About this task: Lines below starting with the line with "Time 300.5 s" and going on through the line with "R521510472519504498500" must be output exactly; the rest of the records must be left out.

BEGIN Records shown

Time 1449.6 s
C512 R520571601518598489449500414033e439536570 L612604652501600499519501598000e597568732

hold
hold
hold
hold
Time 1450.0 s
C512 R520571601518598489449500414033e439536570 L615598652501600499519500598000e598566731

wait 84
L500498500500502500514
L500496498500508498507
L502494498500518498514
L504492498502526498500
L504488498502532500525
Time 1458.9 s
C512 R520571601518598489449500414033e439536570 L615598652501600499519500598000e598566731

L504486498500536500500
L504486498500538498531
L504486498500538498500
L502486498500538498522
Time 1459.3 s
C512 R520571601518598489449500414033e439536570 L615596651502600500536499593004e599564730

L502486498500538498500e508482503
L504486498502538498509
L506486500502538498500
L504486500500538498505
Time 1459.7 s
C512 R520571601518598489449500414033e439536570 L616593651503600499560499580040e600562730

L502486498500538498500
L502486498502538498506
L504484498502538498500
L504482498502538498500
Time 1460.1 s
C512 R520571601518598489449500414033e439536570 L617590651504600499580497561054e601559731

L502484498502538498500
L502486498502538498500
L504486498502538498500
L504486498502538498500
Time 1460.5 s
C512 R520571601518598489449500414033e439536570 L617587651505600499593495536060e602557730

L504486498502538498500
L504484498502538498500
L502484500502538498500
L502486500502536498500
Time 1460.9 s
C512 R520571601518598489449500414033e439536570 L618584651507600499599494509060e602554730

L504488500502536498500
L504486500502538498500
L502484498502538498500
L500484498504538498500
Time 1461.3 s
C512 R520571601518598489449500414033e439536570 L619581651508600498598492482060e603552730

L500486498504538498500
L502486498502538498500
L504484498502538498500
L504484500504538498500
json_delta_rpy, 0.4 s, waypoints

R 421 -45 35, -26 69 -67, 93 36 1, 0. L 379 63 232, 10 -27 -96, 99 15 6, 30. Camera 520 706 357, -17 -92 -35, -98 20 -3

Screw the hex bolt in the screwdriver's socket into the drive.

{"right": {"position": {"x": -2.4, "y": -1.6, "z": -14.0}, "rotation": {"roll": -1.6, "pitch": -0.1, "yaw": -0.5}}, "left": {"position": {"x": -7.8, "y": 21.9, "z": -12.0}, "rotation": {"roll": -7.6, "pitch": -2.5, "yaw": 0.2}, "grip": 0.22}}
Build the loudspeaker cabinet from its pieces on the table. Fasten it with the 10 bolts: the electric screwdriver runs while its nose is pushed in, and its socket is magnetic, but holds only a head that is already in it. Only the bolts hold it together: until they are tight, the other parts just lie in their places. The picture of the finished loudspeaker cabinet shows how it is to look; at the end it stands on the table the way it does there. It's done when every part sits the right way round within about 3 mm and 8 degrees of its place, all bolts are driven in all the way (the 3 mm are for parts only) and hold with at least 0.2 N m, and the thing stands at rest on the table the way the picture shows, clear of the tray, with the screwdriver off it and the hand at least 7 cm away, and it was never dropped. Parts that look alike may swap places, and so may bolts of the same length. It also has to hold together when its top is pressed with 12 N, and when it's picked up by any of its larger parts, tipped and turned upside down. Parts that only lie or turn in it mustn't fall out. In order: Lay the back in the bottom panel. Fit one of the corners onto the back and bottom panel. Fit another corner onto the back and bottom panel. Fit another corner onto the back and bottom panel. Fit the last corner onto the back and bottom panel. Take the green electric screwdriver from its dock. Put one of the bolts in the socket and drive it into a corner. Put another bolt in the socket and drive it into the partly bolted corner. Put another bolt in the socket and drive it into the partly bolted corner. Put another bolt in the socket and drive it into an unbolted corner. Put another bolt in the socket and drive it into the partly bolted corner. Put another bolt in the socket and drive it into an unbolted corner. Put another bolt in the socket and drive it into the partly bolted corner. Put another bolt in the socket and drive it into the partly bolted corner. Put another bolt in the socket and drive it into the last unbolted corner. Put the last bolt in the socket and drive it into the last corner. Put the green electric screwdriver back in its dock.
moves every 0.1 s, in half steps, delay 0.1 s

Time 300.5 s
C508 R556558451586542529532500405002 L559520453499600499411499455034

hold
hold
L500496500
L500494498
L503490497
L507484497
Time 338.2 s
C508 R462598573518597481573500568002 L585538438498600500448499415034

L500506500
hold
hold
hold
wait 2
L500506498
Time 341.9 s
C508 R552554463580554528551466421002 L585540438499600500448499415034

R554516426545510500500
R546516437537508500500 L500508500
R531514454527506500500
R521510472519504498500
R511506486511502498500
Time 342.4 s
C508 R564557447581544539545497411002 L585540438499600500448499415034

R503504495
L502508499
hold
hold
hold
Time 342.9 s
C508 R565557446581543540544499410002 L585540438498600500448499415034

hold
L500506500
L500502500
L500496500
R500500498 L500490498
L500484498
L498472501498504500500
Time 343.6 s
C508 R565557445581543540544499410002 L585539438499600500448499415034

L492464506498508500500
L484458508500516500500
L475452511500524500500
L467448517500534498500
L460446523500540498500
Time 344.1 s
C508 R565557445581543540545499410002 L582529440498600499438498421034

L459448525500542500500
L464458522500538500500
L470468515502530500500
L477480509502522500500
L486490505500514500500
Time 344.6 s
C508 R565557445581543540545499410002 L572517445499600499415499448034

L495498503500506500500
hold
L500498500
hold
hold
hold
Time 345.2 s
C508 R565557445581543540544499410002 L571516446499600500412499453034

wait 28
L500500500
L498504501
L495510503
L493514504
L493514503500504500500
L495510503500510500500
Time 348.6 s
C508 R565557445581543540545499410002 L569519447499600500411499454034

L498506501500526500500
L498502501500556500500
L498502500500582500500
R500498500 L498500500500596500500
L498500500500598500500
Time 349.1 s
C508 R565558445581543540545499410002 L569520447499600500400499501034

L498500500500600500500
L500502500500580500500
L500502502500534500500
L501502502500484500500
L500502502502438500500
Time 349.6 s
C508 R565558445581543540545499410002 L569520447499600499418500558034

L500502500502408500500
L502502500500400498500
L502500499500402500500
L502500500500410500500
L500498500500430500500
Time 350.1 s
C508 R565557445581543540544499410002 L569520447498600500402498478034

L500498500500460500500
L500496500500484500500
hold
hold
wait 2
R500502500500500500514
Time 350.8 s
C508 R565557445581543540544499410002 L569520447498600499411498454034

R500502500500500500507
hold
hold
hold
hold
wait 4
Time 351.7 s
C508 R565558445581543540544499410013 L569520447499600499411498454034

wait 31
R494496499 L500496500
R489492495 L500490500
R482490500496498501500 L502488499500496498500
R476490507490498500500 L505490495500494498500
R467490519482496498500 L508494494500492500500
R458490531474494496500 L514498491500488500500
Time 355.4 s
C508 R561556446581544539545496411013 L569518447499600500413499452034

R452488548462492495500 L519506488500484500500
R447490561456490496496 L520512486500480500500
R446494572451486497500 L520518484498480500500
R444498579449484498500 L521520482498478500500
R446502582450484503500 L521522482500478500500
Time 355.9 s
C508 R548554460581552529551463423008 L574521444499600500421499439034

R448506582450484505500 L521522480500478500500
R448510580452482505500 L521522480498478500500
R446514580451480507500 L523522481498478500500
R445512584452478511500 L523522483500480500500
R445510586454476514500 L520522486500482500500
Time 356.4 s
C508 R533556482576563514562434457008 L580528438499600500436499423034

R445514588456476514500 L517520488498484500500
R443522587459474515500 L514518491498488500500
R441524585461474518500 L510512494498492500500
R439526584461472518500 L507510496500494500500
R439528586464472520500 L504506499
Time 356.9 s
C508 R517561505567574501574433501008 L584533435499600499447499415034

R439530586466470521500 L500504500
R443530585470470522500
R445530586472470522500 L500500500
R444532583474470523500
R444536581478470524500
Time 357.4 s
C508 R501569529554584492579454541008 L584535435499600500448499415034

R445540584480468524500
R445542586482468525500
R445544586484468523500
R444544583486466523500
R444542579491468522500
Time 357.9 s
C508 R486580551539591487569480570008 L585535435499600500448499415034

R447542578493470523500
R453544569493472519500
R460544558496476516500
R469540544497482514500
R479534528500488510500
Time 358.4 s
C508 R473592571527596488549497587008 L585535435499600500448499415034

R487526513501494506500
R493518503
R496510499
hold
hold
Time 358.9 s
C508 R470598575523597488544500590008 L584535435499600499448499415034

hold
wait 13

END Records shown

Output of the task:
Time 300.5 s
C508 R556558451586542529532500405002 L559520453499600499411499455034

hold
hold
L500496500
L500494498
L503490497
L507484497
Time 338.2 s
C508 R462598573518597481573500568002 L585538438498600500448499415034

L500506500
hold
hold
hold
wait 2
L500506498
Time 341.9 s
C508 R552554463580554528551466421002 L585540438499600500448499415034

R554516426545510500500
R546516437537508500500 L500508500
R531514454527506500500
R521510472519504498500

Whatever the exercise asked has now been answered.